My main concern is that we still don’t know exactly how RYGB-created microbial populations contribute to weight loss. Weight loss following RYGB can be attributed to changes in both energy in (calories absorbed) and energy out (calories burned). So microbes may affect metabolic rate, or calorie absorption, or quite possibly both. And calories aren’t the only thing absorbed as food molecules make their way through our intestines. There are nutrients involved too. Reducing absorption can be both pro and con, and RYGB patients do have to watch out for nutritional deficiencies. They’re also at increased risk for bone fractures. If microbes account for some of the beneficial weight loss of RYGB, might they also contribute to some of these problems? I’d say it’s worth a study or two.
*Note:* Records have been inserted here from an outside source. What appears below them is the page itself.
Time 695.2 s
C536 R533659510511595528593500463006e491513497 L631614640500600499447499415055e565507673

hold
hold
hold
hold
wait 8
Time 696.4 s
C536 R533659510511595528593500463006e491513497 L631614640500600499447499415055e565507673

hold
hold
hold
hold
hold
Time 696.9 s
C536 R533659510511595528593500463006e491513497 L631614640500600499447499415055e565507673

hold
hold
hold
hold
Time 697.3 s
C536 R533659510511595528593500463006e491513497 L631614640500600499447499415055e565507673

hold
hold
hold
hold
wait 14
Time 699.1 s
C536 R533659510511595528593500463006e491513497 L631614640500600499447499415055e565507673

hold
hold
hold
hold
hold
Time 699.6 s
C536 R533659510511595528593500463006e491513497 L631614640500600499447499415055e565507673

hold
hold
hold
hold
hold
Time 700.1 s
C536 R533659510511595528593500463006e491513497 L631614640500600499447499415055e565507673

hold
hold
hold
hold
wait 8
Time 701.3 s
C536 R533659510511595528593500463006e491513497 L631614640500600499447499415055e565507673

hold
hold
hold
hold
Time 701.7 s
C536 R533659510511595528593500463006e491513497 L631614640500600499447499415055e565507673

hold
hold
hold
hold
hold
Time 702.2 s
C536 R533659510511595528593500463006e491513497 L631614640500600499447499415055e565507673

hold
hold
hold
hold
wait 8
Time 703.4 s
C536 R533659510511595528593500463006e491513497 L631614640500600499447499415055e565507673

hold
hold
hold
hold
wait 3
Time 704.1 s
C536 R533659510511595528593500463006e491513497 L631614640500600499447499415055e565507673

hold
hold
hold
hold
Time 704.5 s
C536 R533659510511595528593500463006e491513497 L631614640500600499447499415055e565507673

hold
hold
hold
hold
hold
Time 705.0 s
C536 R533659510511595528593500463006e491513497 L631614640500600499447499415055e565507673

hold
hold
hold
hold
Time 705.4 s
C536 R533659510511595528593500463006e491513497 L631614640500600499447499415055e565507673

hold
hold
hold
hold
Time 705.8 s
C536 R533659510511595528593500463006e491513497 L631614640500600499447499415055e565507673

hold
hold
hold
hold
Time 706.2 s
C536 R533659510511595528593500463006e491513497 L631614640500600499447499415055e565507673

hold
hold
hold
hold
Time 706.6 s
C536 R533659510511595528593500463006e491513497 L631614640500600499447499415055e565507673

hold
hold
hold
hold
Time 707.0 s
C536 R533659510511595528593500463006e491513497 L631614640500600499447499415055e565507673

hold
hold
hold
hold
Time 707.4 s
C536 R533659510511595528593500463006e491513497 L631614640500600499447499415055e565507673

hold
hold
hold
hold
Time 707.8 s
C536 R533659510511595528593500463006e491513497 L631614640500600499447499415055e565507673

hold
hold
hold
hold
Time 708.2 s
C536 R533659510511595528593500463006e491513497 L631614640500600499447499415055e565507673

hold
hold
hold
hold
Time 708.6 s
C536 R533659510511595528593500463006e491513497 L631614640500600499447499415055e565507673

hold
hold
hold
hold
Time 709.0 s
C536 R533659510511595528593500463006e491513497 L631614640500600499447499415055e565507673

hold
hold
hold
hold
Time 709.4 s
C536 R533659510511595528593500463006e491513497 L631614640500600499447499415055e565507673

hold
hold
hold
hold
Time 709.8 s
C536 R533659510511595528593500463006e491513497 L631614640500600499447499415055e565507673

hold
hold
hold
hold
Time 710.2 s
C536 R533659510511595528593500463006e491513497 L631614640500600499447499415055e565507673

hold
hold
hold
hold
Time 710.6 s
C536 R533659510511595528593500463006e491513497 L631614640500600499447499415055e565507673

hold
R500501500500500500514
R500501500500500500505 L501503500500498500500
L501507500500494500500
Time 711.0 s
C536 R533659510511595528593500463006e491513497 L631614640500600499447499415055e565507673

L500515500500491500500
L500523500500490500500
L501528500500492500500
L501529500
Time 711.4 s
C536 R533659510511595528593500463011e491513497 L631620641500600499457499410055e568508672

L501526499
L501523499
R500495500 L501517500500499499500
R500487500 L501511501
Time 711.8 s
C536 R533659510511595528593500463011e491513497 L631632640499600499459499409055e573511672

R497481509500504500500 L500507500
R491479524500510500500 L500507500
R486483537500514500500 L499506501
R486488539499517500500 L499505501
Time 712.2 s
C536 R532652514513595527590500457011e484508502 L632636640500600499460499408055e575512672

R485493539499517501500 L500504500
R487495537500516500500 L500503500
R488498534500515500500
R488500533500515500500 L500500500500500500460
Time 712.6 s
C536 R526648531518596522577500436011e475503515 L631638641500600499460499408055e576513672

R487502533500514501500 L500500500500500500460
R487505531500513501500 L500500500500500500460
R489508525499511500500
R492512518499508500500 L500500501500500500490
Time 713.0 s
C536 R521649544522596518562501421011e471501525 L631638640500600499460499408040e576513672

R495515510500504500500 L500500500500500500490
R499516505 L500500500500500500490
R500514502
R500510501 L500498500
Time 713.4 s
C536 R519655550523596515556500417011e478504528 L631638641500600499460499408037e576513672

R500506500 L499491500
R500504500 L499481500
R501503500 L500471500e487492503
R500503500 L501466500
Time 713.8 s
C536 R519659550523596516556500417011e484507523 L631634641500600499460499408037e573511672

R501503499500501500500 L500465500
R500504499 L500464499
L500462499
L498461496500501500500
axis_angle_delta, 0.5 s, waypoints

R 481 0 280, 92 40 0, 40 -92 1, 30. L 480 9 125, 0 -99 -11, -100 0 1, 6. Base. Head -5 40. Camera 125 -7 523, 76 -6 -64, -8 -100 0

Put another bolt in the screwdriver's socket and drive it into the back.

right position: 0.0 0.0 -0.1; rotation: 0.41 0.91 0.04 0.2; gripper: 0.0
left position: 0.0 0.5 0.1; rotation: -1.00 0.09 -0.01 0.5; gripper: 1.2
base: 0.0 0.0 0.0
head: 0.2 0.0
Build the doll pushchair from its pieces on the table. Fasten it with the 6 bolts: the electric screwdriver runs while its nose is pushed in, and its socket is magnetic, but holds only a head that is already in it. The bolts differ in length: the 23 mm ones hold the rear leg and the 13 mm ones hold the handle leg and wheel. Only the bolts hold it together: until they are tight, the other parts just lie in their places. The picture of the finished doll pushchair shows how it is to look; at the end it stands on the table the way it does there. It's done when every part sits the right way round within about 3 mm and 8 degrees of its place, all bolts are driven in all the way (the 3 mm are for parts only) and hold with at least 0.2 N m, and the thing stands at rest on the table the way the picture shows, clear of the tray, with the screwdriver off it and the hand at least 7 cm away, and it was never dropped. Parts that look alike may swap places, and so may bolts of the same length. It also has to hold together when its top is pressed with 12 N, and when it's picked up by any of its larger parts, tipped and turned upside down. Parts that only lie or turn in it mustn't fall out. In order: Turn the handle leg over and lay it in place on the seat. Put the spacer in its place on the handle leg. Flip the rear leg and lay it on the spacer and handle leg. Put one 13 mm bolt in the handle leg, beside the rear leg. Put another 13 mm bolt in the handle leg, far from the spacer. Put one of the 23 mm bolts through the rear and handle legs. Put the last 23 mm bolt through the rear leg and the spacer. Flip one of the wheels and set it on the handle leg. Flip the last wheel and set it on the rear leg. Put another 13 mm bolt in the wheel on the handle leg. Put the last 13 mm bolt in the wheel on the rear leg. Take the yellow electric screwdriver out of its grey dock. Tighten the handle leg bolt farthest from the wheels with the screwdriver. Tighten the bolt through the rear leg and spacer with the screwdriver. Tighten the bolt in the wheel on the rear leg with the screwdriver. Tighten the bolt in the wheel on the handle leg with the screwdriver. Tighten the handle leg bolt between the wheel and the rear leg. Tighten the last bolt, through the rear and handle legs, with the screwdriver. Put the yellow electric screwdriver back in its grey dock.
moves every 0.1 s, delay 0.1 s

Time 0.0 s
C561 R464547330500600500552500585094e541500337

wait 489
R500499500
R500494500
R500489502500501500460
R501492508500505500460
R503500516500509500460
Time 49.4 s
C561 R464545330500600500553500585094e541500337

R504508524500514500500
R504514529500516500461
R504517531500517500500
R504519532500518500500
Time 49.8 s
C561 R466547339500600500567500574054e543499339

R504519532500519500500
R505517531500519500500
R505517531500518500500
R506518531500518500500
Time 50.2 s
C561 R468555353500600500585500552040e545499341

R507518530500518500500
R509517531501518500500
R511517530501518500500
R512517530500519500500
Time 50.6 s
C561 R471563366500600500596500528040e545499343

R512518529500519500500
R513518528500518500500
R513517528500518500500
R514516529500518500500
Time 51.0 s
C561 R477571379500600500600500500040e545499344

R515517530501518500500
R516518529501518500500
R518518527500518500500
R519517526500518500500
And what happens if we do produce a treatment that offers surgery-sized weight loss without the actual surgery? True, most people aren’t ecstatic at the thought downing an infusion of someone else’s fecal microbes, but it’s still less prohibitively terrifying than having your digestive tract chopped up and reassembled. It’s easy to see how a microbial procedure could be more widely applied than a surgical one, and if it comes with any of the surgical downsides, that may not be a good thing. A microbial potion for clinically obese individuals who would otherwise risk surgery? That sounds great. Let’s do it. But the same concoction given to people who are only moderately overweight and would normally receive the more conservative treatment of diet and exercise? Here my enthusiasm wanes. I’ll stop short of envisioning a dystopian future where thin people swallow microbes in order to become thinner people. I’m not feeling that cynical today.
In any event, we’re still far from any of this becoming a reality. And at least microbial populations can potentially change over time. RYGB surgery, on the other hand, is irreversible.
*FYI, the “bypass” in gastric bypass refers to the fact that when the upper stomach is surgically connected to the small intestine, the first portion of the intestine in bypassed. So we probably shouldn’t get into the habit of referring to “surgery-free bypasses.” Just this once, ok?